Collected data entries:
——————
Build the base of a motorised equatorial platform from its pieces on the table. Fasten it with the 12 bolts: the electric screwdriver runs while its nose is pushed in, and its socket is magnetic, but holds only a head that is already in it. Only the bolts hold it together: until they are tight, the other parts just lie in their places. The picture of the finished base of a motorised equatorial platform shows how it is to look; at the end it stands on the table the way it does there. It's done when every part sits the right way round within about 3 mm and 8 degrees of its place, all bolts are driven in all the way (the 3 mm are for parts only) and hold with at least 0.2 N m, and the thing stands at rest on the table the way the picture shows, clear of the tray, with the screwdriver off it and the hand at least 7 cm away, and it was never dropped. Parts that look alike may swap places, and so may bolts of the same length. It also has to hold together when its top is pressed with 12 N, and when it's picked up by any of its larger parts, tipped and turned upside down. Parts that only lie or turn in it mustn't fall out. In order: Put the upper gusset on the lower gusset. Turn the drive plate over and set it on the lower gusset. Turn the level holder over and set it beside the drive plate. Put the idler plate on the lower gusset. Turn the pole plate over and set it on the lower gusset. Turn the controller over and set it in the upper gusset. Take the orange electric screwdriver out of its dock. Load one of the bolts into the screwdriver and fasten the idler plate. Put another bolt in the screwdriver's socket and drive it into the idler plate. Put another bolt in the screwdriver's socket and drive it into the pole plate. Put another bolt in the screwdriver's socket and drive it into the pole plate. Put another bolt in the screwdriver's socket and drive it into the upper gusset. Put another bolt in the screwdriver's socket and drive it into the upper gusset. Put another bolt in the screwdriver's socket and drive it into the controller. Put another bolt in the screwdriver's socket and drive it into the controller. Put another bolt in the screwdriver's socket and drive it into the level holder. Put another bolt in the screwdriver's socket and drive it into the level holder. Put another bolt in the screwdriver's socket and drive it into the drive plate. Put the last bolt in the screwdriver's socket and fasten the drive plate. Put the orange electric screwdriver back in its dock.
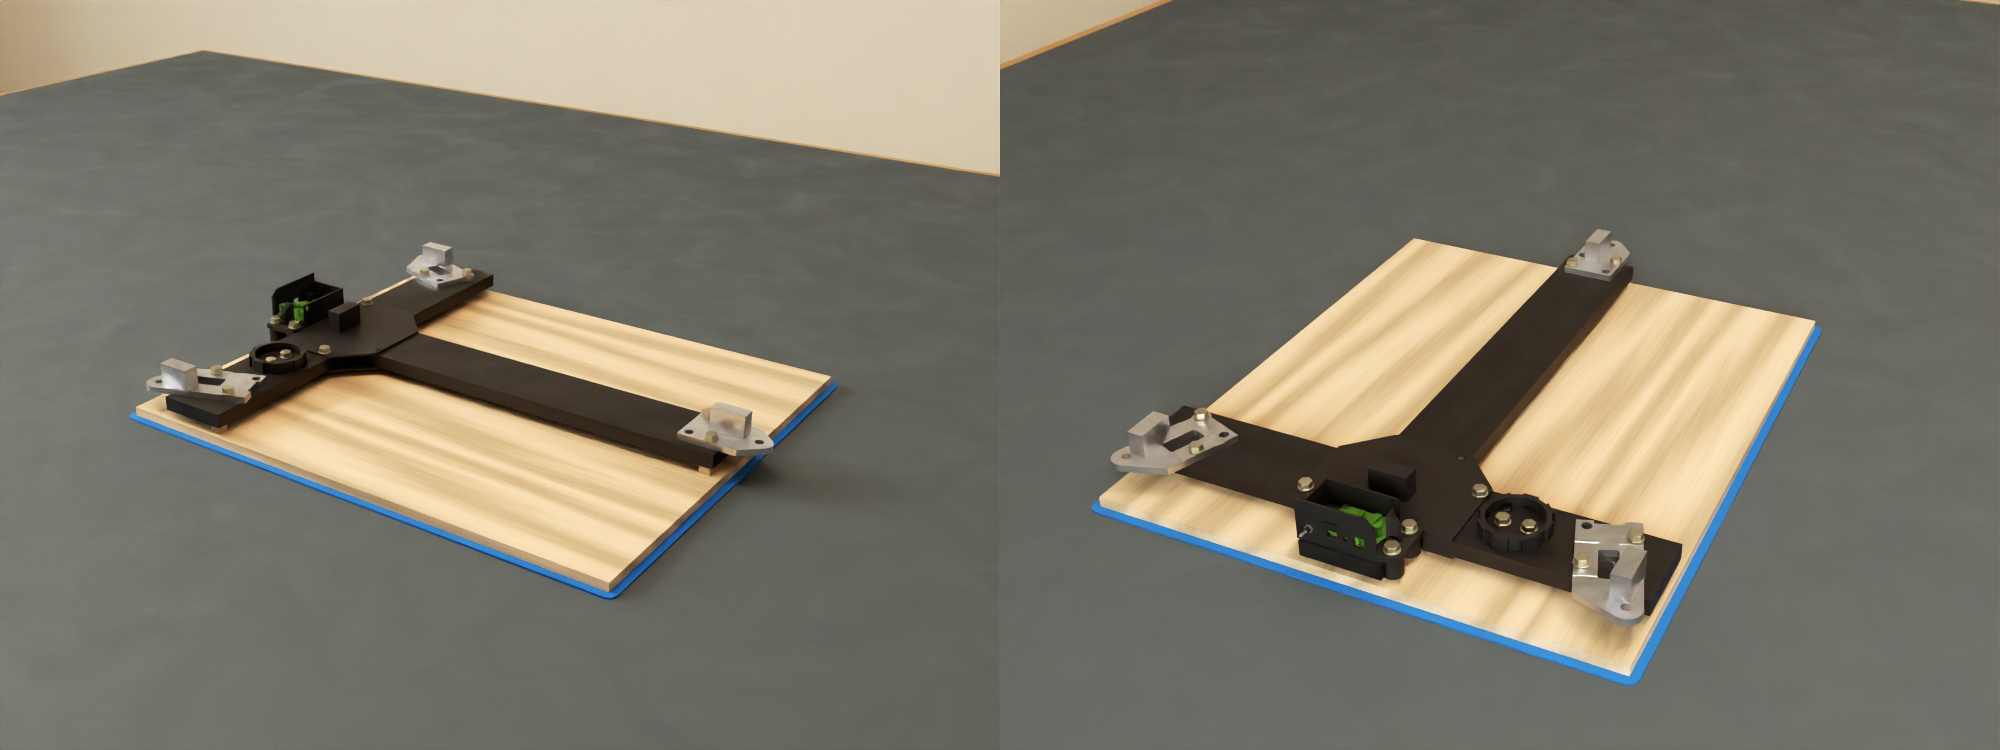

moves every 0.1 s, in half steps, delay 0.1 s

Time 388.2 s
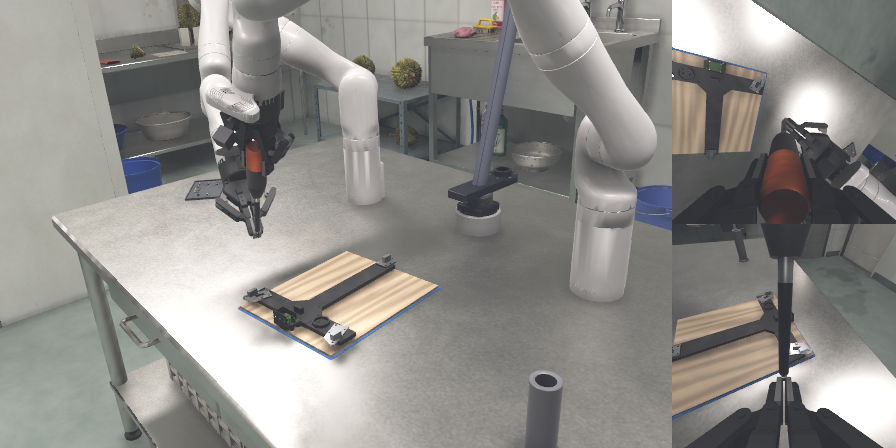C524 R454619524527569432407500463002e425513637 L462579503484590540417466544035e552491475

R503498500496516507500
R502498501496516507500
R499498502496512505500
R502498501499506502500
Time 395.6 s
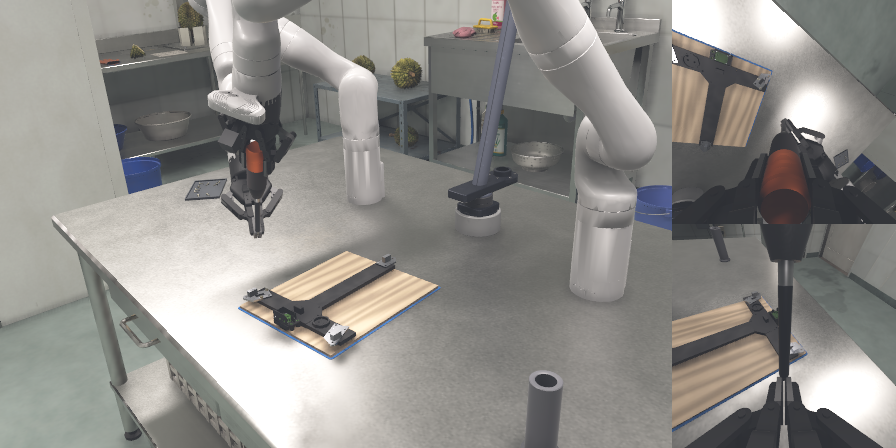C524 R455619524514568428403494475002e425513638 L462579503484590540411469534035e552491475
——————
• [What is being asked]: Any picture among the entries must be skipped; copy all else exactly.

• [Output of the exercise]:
Build the base of a motorised equatorial platform from its pieces on the table. Fasten it with the 12 bolts: the electric screwdriver runs while its nose is pushed in, and its socket is magnetic, but holds only a head that is already in it. Only the bolts hold it together: until they are tight, the other parts just lie in their places. The picture of the finished base of a motorised equatorial platform shows how it is to look; at the end it stands on the table the way it does there. It's done when every part sits the right way round within about 3 mm and 8 degrees of its place, all bolts are driven in all the way (the 3 mm are for parts only) and hold with at least 0.2 N m, and the thing stands at rest on the table the way the picture shows, clear of the tray, with the screwdriver off it and the hand at least 7 cm away, and it was never dropped. Parts that look alike may swap places, and so may bolts of the same length. It also has to hold together when its top is pressed with 12 N, and when it's picked up by any of its larger parts, tipped and turned upside down. Parts that only lie or turn in it mustn't fall out. In order: Put the upper gusset on the lower gusset. Turn the drive plate over and set it on the lower gusset. Turn the level holder over and set it beside the drive plate. Put the idler plate on the lower gusset. Turn the pole plate over and set it on the lower gusset. Turn the controller over and set it in the upper gusset. Take the orange electric screwdriver out of its dock. Load one of the bolts into the screwdriver and fasten the idler plate. Put another bolt in the screwdriver's socket and drive it into the idler plate. Put another bolt in the screwdriver's socket and drive it into the pole plate. Put another bolt in the screwdriver's socket and drive it into the pole plate. Put another bolt in the screwdriver's socket and drive it into the upper gusset. Put another bolt in the screwdriver's socket and drive it into the upper gusset. Put another bolt in the screwdriver's socket and drive it into the controller. Put another bolt in the screwdriver's socket and drive it into the controller. Put another bolt in the screwdriver's socket and drive it into the level holder. Put another bolt in the screwdriver's socket and drive it into the level holder. Put another bolt in the screwdriver's socket and drive it into the drive plate. Put the last bolt in the screwdriver's socket and fasten the drive plate. Put the orange electric screwdriver back in its dock.

moves every 0.1 s, in half steps, delay 0.1 s

Time 388.2 s
C524 R454619524527569432407500463002e425513637 L462579503484590540417466544035e552491475

R503498500496516507500
R502498501496516507500
R499498502496512505500
R502498501499506502500
Time 395.6 s
C524 R455619524514568428403494475002e425513638 L462579503484590540411469534035e552491475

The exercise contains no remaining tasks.